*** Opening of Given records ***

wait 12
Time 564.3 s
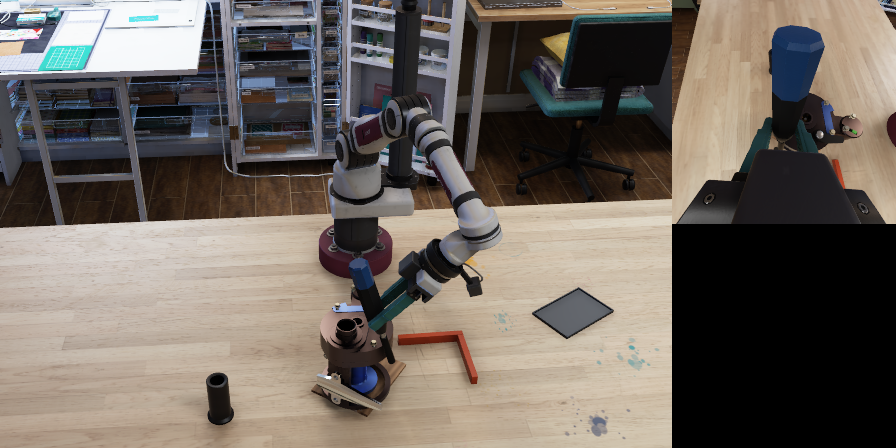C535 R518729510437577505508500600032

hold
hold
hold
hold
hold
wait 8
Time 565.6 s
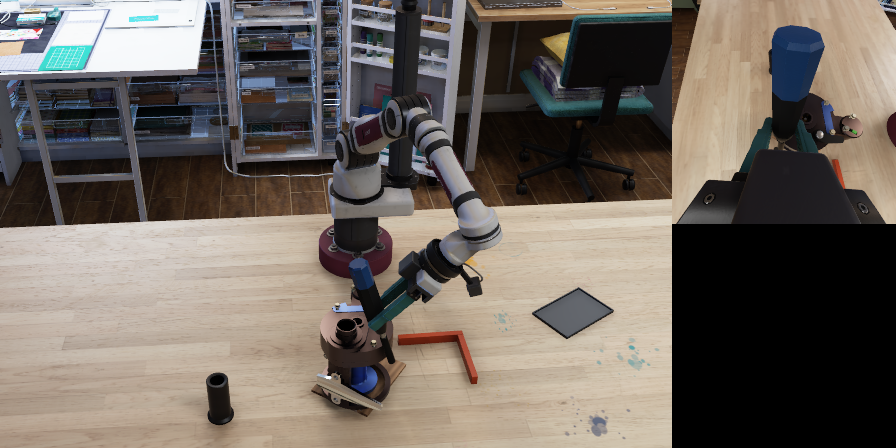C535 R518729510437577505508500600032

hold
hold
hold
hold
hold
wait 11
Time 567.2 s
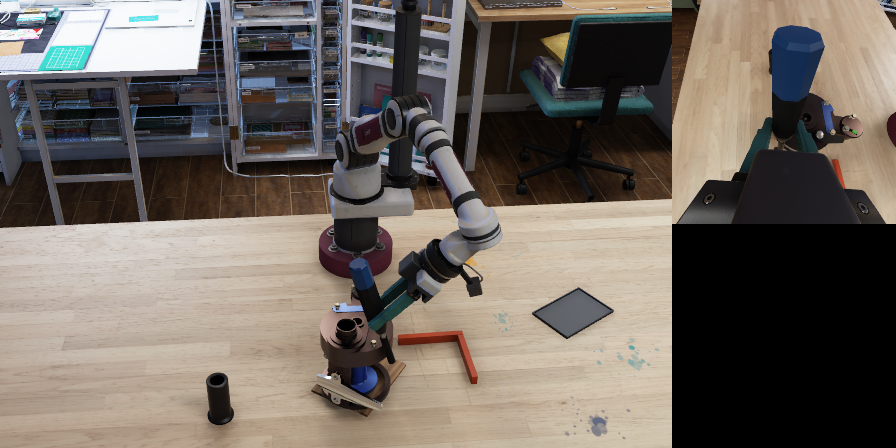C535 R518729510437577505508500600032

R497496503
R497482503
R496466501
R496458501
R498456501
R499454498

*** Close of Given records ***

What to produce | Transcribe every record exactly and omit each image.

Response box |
wait 12
Time 564.3 s
C535 R518729510437577505508500600032

hold
hold
hold
hold
hold
wait 8
Time 565.6 s
C535 R518729510437577505508500600032

hold
hold
hold
hold
hold
wait 11
Time 567.2 s
C535 R518729510437577505508500600032

R497496503
R497482503
R496466501
R496458501
R498456501
R499454498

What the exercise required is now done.